テーブル スキーマを変更する必要がない場合は、Delta テーブルからデータを削除して新しいデータを挿入するか、テーブルを更新して不正な値を修正することができます。

テーブル スキーマを変更する場合は、テーブル全体をアトミックに置き換えることができます。 次に例を示します。

Python

dataframe.write \
  .format("delta") \
  .mode("overwrite") \
  .option("overwriteSchema", "true") \
  .saveAsTable("<your-table>") # Managed table

dataframe.write \
  .format("delta") \
  .mode("overwrite") \
  .option("overwriteSchema", "true") \
  .option("path", "<your-table-path>") \
  .saveAsTable("<your-table>") # External table

SQL

REPLACE TABLE <your-table> USING DELTA AS SELECT ... -- Managed table
REPLACE TABLE <your-table> USING DELTA LOCATION "<your-table-path>" AS SELECT ... -- External table

Scala

dataframe.write
  .format("delta")
  .mode("overwrite")
  .option("overwriteSchema", "true")
  .saveAsTable("<your-table>") // Managed table

dataframe.write
  .format("delta")
  .mode("overwrite")
  .option("overwriteSchema", "true")
  .option("path", "<your-table-path>")
  .saveAsTable("<your-table>") // External table

この方法にはいくつかの利点があります。

  • ディレクトリを再帰的に一覧表示したり、ファイルを削除したりする必要がないため、テーブルの上書きをより高速に実行できます。
  • 以前のバージョンのテーブルが残されます。 間違ったテーブルを削除しても、タイム トラベルを使用して以前のデータを簡単に取得できます。 「Delta Lake テーブル履歴を操作する」を参照してください。
  • これはアトミックな操作です。 テーブルを削除している間も、同時クエリでテーブルを読み取ることができます。
  • Delta Lake の ACID トランザクション保証により、テーブルの上書きに失敗した場合、テーブルは以前の状態になります。

また、テーブルの上書き後にストレージ コストを削減するために古いファイルを削除したい場合は、VACUUM を使用してファイルを削除できます。 これはファイル削除用に最適化されており、通常はディレクトリ全体の削除よりも高速です。

Spark キャッシュ

Databricks では、次の理由で、Spark キャッシュの使用はお勧めしません。

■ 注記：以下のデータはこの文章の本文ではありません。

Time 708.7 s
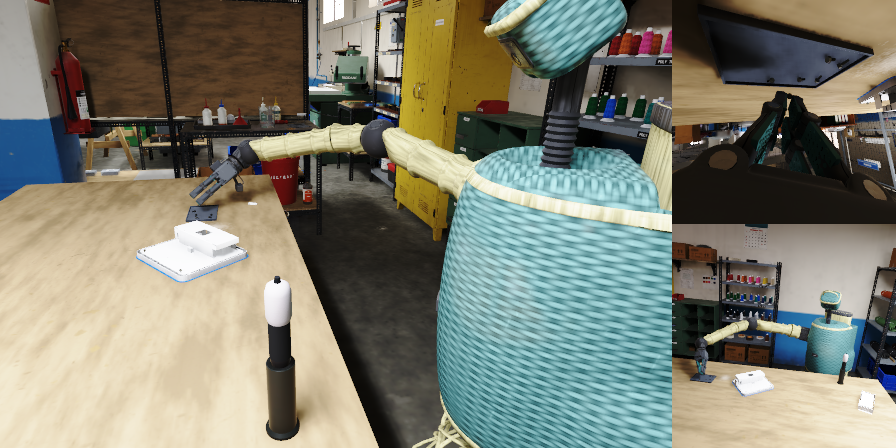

  • キャッシュされた DataFrame に追加されたフィルターによって発生するデータのスキップは失われます。
  • 別の識別子を使用してテーブルにアクセスした場合、キャッシュされたデータが更新されないことがあります。

Apache Spark での Delta Lake と Parquet の違い

Delta Lake では、次の操作が自動的に処理されます。 これらの操作は手動で実行しないでください。

  • REFRESH TABLE: 差分テーブルは常に最新の情報を返します。そのため、変更後に REFRESH TABLE を手動で呼び出す必要はありません。
  • パーティションの追加と削除: Delta Lake は、テーブルに存在するパーティションのセットを自動的に追跡し、データが追加または削除されると一覧を更新します。 そのため、ALTER TABLE [ADD|DROP] PARTITION または MSCK を実行する必要はありません。
  • 1 つのパーティションを読み込む: パーティションを直接読み取る必要はありません。 たとえば、spark.read.format("parquet").load("/data/date=2017-01-01") を実行する必要はありません。 代わりに、データのスキップに WHERE 句を使用します (例: spark.read.table("<table-name>").where("date = '2017-01-01'"))。
  • データ ファイルを手動で変更しない: Delta Lake では、トランザクション ログを使用してテーブルへの変更をアトミックにコミットします。 Delta テーブル内の Parquet データ ファイルを直接変更、追加、または削除しないでください。これは、データの損失やテーブルの破損につながる可能性があるためです。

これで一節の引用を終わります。